Suzuki H, Yanaka A, Muto H
Department of Gastroenterology, Institute of Clinical Medicine, University of Tsukuba, Ibaraki 305-8575, Japan.
Am J Physiol Gastrointest Liver Physiol. 2000 Jul;279(1):G107-17. doi: 10.1152/ajpgi.2000.279.1.G107.
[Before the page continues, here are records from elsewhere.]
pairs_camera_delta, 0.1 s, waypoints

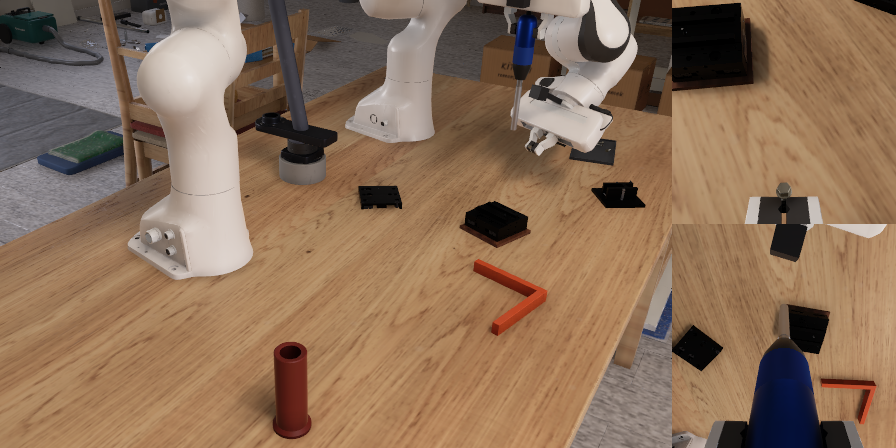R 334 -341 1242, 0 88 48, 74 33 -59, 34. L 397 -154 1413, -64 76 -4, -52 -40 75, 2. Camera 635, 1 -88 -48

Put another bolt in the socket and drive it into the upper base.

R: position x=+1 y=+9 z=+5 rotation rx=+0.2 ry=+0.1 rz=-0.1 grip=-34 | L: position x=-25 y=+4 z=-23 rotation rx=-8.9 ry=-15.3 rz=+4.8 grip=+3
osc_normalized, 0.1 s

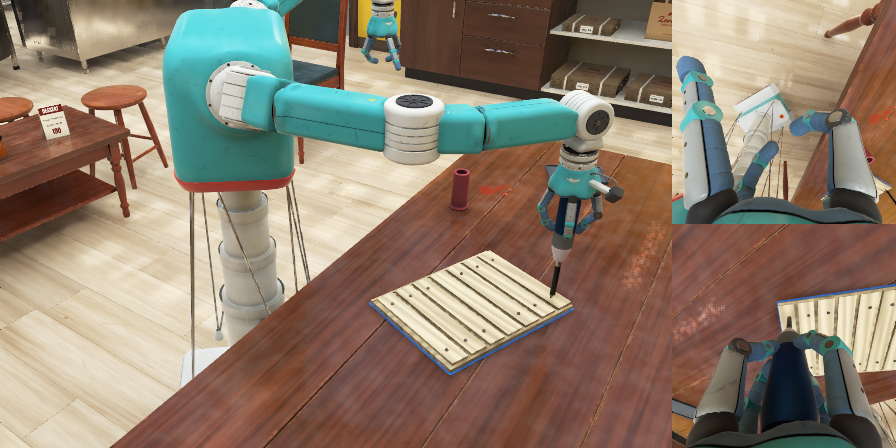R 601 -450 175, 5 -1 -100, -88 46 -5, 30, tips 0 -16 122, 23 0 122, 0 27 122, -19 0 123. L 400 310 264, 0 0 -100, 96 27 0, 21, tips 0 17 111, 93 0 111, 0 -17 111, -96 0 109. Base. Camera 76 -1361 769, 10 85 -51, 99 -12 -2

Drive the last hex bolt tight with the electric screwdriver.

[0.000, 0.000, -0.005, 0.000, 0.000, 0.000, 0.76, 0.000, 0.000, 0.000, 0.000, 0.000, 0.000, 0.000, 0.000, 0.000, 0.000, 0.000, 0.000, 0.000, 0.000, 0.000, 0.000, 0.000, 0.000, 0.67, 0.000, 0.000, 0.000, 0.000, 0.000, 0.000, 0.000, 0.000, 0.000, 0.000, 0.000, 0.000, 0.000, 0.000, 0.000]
The present study was conducted to elucidate the mechanisms by which Helicobacter pylori (HP)-derived ammonia causes gastric mucosal injury. Intact sheets of guinea pig gastric fundic mucosae were incubated in Ussing chambers. Both the luminal and the serosal pH were kept at 7.4. Transmucosal potential difference (PD) and electrical resistance (R) were monitored as indices of mucosal integrity. Restitution was evaluated by recovery of PD, R, and transmucosal [(3)H]mannitol flux after Triton X-100-induced mucosal injury. The effects of luminal or serosal NH(4)Cl on function and morphology of uninjured or injured mucosae were examined. In uninjured mucosae, serosal NH(4)Cl induced more profound decreases in PD and R and more prominent vacuolation in gastric epithelial cells than did luminal NH(4)Cl. In contrast, luminal NH(4)Cl markedly inhibited restitution in injured mucosae and caused an extensive vacuolation in gastric epithelial cells, as did serosal NH(4)Cl. Transmucosal ammonia flux was greater in the injured than in the uninjured mucosae. These results suggest that 1) basolateral membrane of gastric epithelial cells is more permeable to ammonia than apical membrane and 2) luminal ammonia, at concentrations detected in HP-infected gastric lumen, retards restitution in injured mucosae.
本研究旨在阐明幽门螺杆菌(HP)产生的氨导致胃黏膜损伤的机制。将豚鼠胃底黏膜完整片置于Ussing chamber中孵育。管腔和浆膜的pH均保持在7.4。监测跨黏膜电位差(PD)和电阻(R)作为黏膜完整性指标。通过Triton X-100诱导黏膜损伤后PD、R和跨黏膜[³H]甘露醇通量的恢复来评估修复情况。检测管腔或浆膜NH₄Cl对未损伤或损伤黏膜功能和形态的影响。在未损伤黏膜中,与管腔NH₄Cl相比,浆膜NH₄Cl引起PD和R更显著降低,胃上皮细胞空泡化更明显。相反,管腔NH₄Cl显著抑制损伤黏膜的修复,并导致胃上皮细胞广泛空泡化,浆膜NH₄Cl也是如此。损伤黏膜的跨黏膜氨通量大于未损伤黏膜。这些结果表明:1)胃上皮细胞的基底外侧膜对氨的通透性高于顶端膜;2)在HP感染胃腔中检测到的浓度下,管腔氨会延迟损伤黏膜的修复。